The anthocyanins group, represented by the three cyanidin derivates, were present only in small amounts, precisely <1 mg/g, for only three varieties: Toro, Elliot, and Spartan. The order is representative of the descending amounts. These compounds are reported to be responsible for the red colour of the leaves. These results follow the findings of Wang et al. [67], who also identified three anthocyanins (cyanidin 3-O-glucoside, cyanidin 3-O-glucuronide, cyanidin 3-O- arabinoside) in the blueberry leaf methanolic extracts. The blueberry study of Riihinen et al. [36] investigated both green and red, wherein the anthocyanins were present only in red leaves—precisely, cyanidin-glycosides (62 µg/g frozen sample)—and were absent in the green ones. In the study of Li et al. [69], 13 anthocyanins were identified and quantified in six blueberry varieties, including Duke, Bluecrop, and Spartan, suggesting that blueberry fruits are richer in anthocyanins than their counterpart leaves.

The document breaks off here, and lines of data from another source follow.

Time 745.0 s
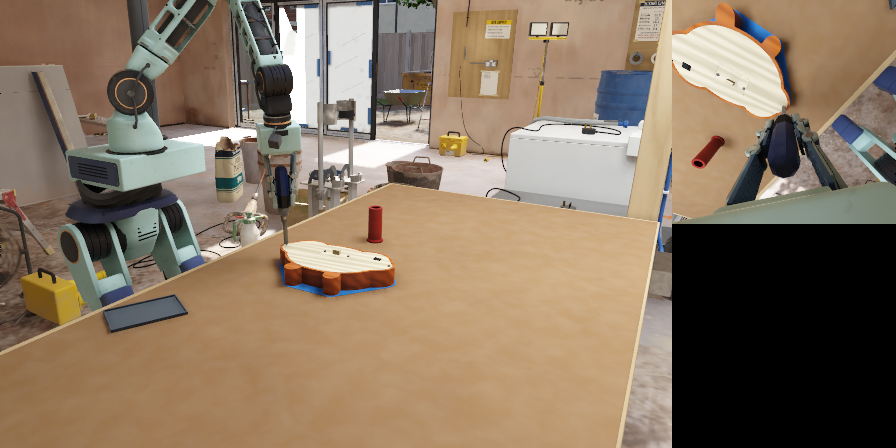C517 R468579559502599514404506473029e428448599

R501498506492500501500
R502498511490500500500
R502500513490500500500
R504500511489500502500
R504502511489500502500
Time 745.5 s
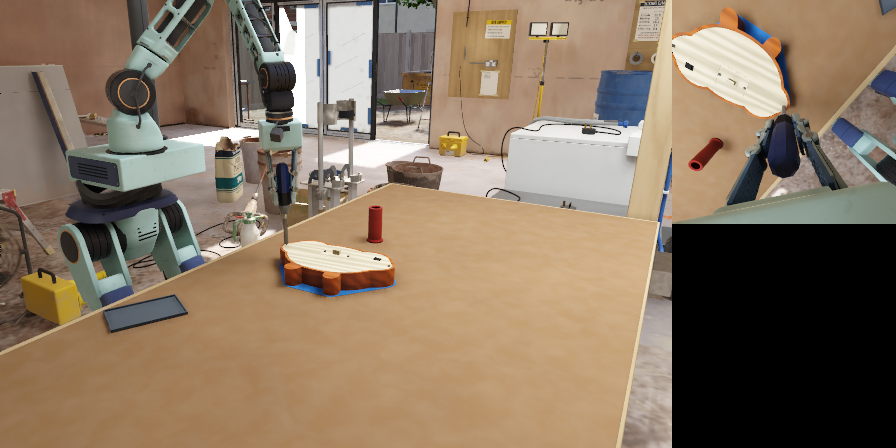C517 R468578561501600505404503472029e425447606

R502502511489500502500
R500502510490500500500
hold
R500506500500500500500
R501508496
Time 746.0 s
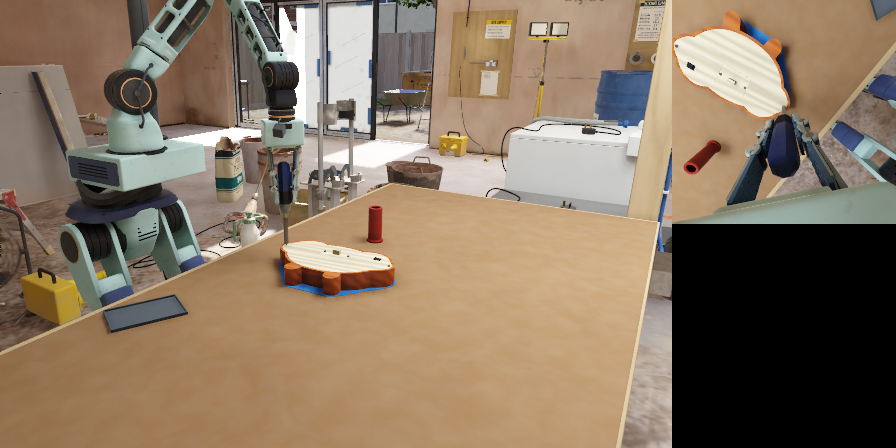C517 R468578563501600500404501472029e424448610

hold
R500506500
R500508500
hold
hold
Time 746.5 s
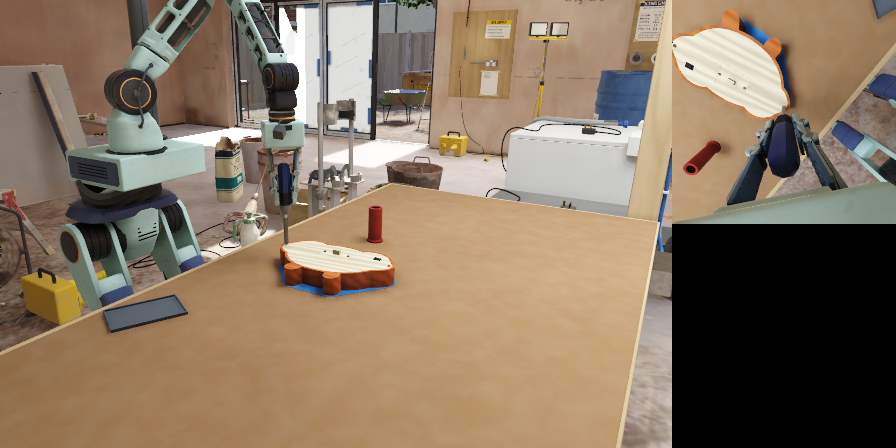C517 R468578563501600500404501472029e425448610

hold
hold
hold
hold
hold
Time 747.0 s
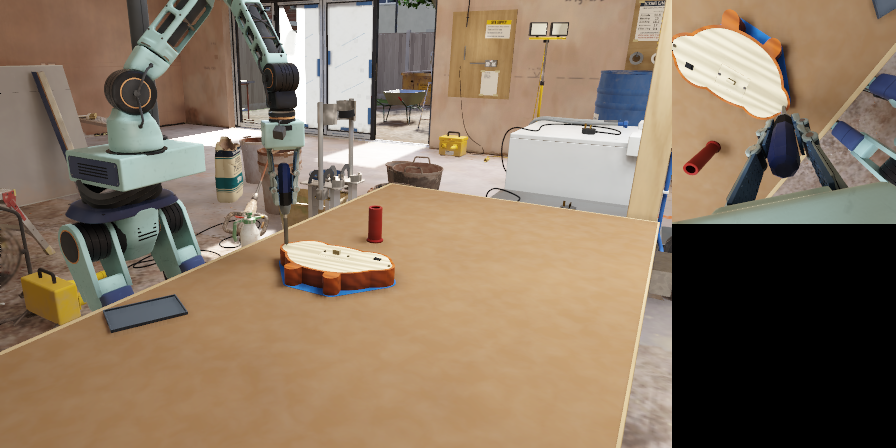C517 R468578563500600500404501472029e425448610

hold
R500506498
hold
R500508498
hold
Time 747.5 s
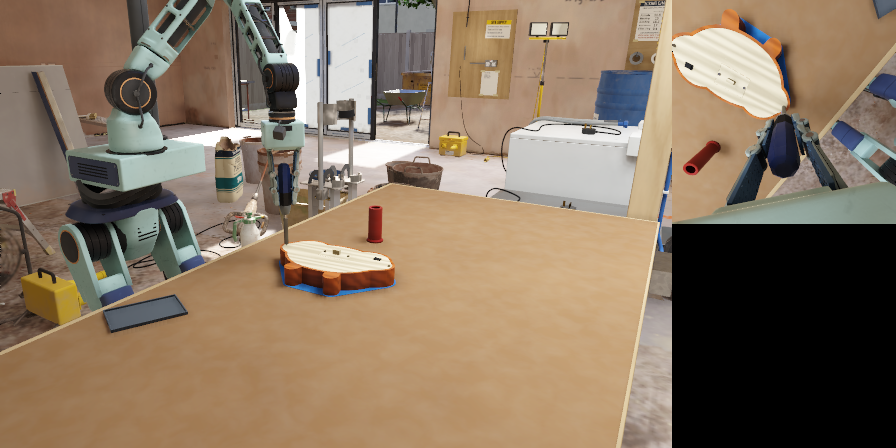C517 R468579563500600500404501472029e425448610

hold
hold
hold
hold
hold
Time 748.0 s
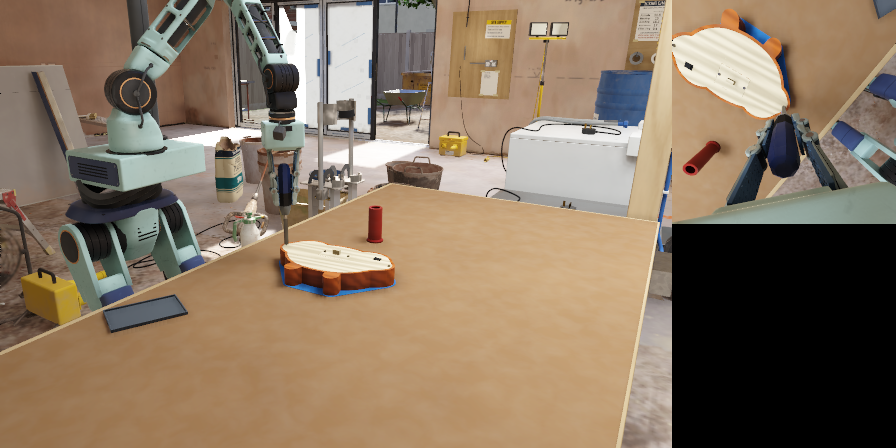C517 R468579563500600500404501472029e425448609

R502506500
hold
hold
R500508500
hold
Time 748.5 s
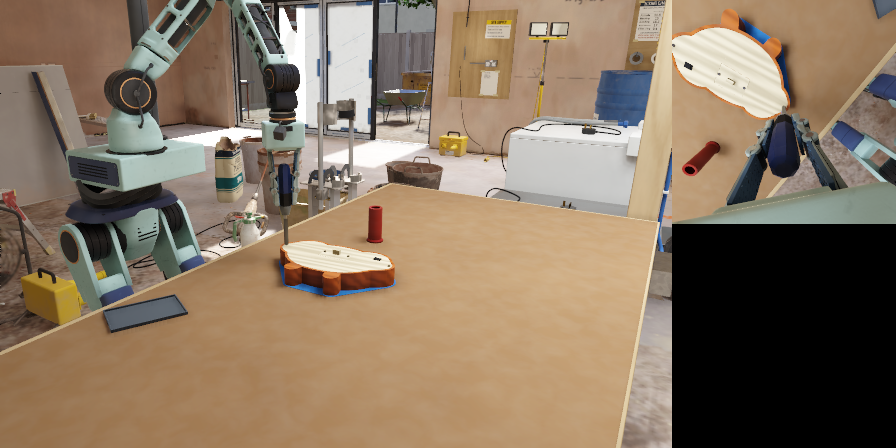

According to Riihinen et al. [36], leaf tissue maturation is a determining factor in the blueberry’s phytochemical composition. In his study, the red leaves of V. corymbosum were reported to have increased levels of flavonols and hydroxycinnamic acids (quercetin, kaempferol, p-coumaric, caffeic and ferulic acids) compared to the green ones, concluding the possible role of solar radiation in photoprotection [70].

Knowledge of the pharmacologically active phenolics inside the plant, including leaves, and the understanding of their mechanism of action will support the development of genetically enhanced cancer-fighting plants.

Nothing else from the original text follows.